Frauen nach wie vor unterrepräsentiert

Und warum das Ganze? Weil laut einer aktuellen Studie des Global Media Monitoring Projects (GMMP) Frauen nach wie vor nicht nur in der Politik unterrepräsentiert sind, sondern auch weniger über sie berichtet wird. Und wenn dies geschieht, so sind dabei oft Stereotype im Spiel.

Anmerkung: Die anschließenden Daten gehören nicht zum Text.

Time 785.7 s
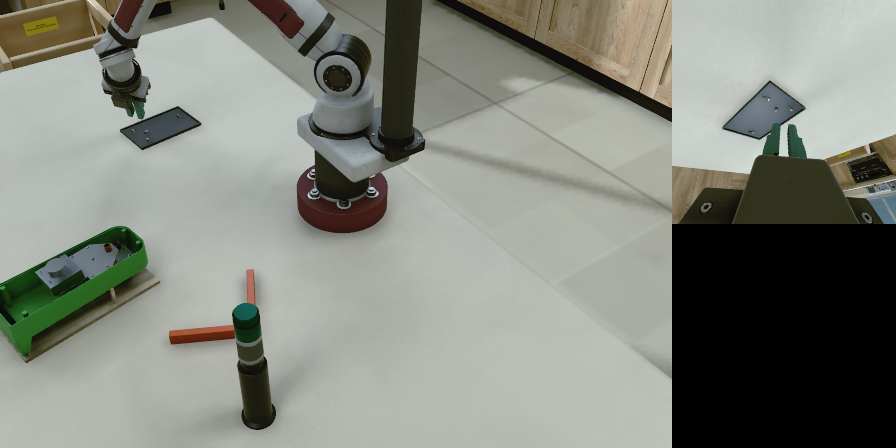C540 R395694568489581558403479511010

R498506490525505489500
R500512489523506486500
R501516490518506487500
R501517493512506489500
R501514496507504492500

Es geht um die Vereinbarkeit von Familie und Beruf, um die Frisur, um die Schuhe und leider immer noch oft nicht vorrangig um politische Inhalte.

Die Marginalisierung von Frauen in den Medien wird durch ihre intersektionalen Identitäten in Bezug auf Geschlecht, Rasse, Fähigkeiten und rechtlichen Status noch verstärkt.

Die Umkehrregel

Was heißt eigentlich geschlechtsunabhängige Berichterstattung? Welche Faktoren haben Einfluss darauf und wie können wir eine Verbesserung bewirken. Eines ist klar, komplette Neutralität ist nicht möglich, doch eine andere Herangehensweise sehr wohl.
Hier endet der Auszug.